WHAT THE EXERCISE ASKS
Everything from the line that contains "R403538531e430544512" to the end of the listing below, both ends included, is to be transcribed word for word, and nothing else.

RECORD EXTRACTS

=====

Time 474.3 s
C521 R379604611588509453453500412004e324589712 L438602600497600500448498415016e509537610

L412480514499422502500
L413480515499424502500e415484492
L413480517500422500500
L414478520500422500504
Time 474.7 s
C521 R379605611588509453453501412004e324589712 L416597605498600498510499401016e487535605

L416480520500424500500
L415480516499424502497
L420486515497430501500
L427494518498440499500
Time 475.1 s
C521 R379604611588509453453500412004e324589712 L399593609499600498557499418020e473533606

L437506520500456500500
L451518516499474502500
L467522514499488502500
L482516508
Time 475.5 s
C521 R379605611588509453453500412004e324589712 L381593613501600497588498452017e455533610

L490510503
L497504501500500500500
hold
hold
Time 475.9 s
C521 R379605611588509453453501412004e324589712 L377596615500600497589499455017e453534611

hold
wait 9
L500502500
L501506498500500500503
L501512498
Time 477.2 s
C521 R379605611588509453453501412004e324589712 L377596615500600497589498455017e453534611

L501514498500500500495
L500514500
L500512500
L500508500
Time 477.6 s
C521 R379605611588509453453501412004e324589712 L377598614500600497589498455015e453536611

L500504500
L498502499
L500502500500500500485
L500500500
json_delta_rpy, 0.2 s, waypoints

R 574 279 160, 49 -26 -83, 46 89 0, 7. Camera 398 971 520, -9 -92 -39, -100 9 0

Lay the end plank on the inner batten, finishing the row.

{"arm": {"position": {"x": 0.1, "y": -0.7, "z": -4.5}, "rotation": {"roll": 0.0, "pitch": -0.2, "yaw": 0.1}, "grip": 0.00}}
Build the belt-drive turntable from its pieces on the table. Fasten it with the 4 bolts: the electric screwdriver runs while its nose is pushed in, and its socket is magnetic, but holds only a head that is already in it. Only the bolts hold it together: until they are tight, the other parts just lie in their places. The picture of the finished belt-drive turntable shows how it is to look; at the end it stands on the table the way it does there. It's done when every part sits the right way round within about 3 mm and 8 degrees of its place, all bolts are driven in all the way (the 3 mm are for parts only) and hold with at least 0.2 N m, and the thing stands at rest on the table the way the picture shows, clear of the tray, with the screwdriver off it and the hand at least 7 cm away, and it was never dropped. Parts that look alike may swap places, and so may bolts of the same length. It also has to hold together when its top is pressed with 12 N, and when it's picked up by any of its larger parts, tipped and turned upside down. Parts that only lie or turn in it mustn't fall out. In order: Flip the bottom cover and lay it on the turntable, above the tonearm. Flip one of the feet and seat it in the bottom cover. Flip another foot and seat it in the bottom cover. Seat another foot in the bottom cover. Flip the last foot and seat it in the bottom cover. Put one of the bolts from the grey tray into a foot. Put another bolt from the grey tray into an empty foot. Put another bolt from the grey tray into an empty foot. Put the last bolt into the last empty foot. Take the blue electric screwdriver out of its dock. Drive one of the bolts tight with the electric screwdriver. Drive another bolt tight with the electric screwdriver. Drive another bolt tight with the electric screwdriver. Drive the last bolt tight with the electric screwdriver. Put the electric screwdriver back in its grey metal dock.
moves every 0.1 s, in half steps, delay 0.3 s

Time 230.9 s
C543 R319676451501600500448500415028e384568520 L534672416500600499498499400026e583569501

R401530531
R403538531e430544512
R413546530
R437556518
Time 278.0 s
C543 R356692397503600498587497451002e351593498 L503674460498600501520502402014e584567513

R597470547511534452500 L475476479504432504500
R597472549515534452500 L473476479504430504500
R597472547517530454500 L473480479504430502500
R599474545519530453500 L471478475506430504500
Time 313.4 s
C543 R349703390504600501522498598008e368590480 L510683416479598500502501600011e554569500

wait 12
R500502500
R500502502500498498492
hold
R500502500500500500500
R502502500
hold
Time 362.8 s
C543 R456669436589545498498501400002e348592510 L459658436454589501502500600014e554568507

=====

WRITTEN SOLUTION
R403538531e430544512
R413546530
R437556518
Time 278.0 s
C543 R356692397503600498587497451002e351593498 L503674460498600501520502402014e584567513

R597470547511534452500 L475476479504432504500
R597472549515534452500 L473476479504430504500
R597472547517530454500 L473480479504430502500
R599474545519530453500 L471478475506430504500
Time 313.4 s
C543 R349703390504600501522498598008e368590480 L510683416479598500502501600011e554569500

wait 12
R500502500
R500502502500498498492
hold
R500502500500500500500
R502502500
hold
Time 362.8 s
C543 R456669436589545498498501400002e348592510 L459658436454589501502500600014e554568507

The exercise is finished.